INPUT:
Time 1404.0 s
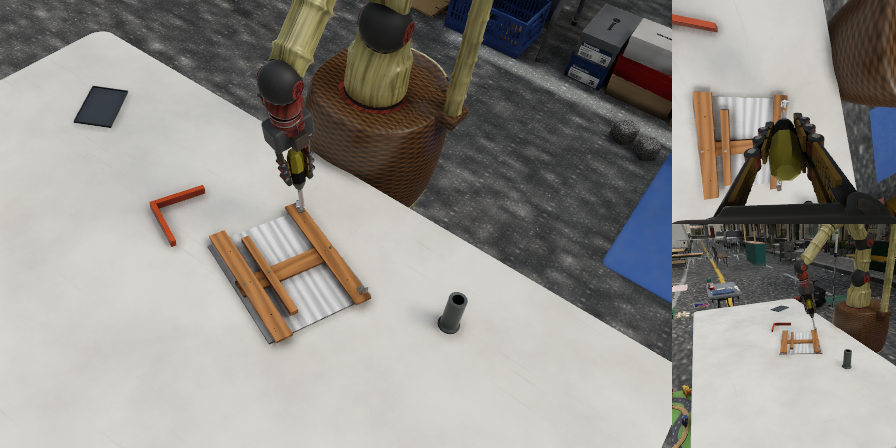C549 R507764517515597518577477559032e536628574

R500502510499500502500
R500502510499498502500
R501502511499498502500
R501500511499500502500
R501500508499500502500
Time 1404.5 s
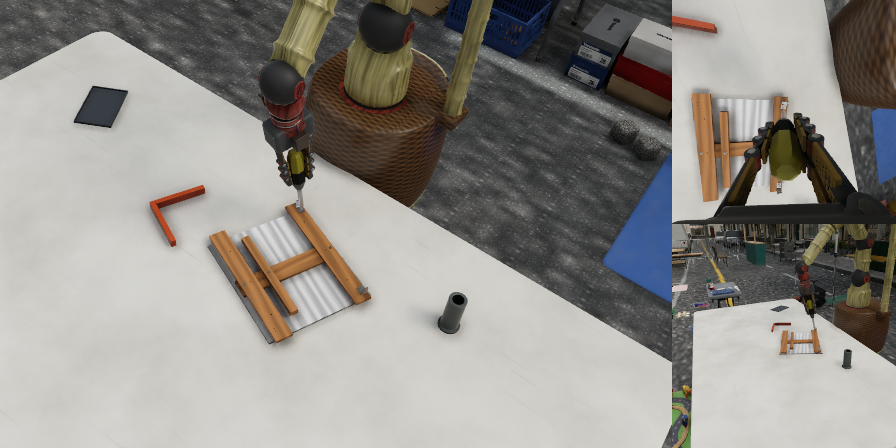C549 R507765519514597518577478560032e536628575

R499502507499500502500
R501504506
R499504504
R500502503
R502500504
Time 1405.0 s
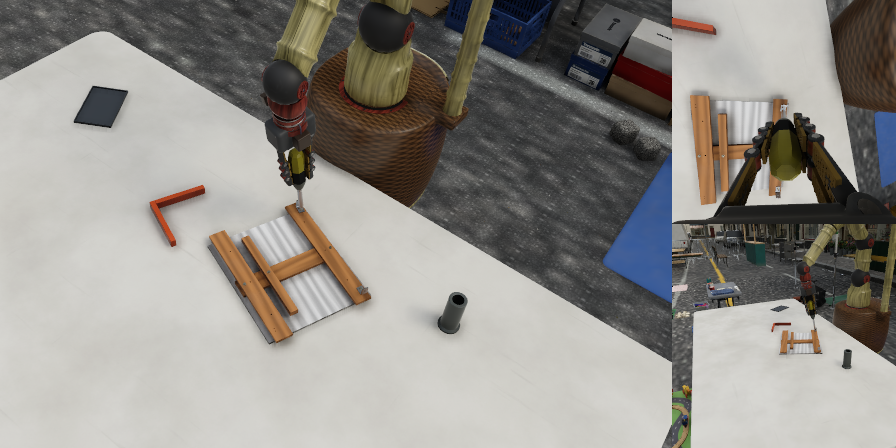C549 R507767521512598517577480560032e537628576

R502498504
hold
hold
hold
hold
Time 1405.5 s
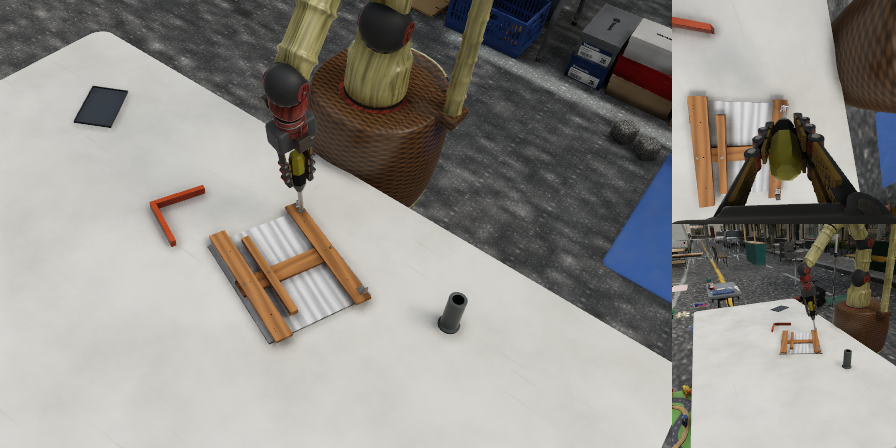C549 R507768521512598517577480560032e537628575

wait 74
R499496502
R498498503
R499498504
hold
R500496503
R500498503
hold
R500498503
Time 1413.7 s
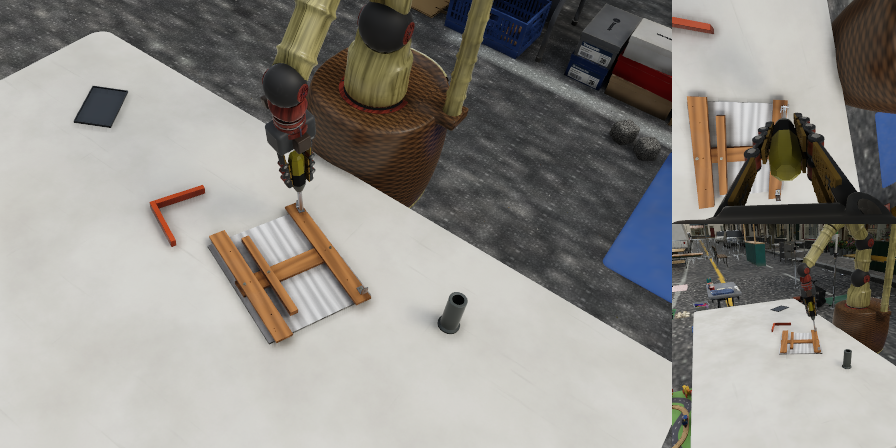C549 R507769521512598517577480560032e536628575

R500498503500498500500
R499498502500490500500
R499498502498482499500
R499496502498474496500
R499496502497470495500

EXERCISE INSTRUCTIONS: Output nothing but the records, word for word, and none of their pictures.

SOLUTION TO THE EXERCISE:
Time 1404.0 s
C549 R507764517515597518577477559032e536628574

R500502510499500502500
R500502510499498502500
R501502511499498502500
R501500511499500502500
R501500508499500502500
Time 1404.5 s
C549 R507765519514597518577478560032e536628575

R499502507499500502500
R501504506
R499504504
R500502503
R502500504
Time 1405.0 s
C549 R507767521512598517577480560032e537628576

R502498504
hold
hold
hold
hold
Time 1405.5 s
C549 R507768521512598517577480560032e537628575

wait 74
R499496502
R498498503
R499498504
hold
R500496503
R500498503
hold
R500498503
Time 1413.7 s
C549 R507769521512598517577480560032e536628575

R500498503500498500500
R499498502500490500500
R499498502498482499500
R499496502498474496500
R499496502497470495500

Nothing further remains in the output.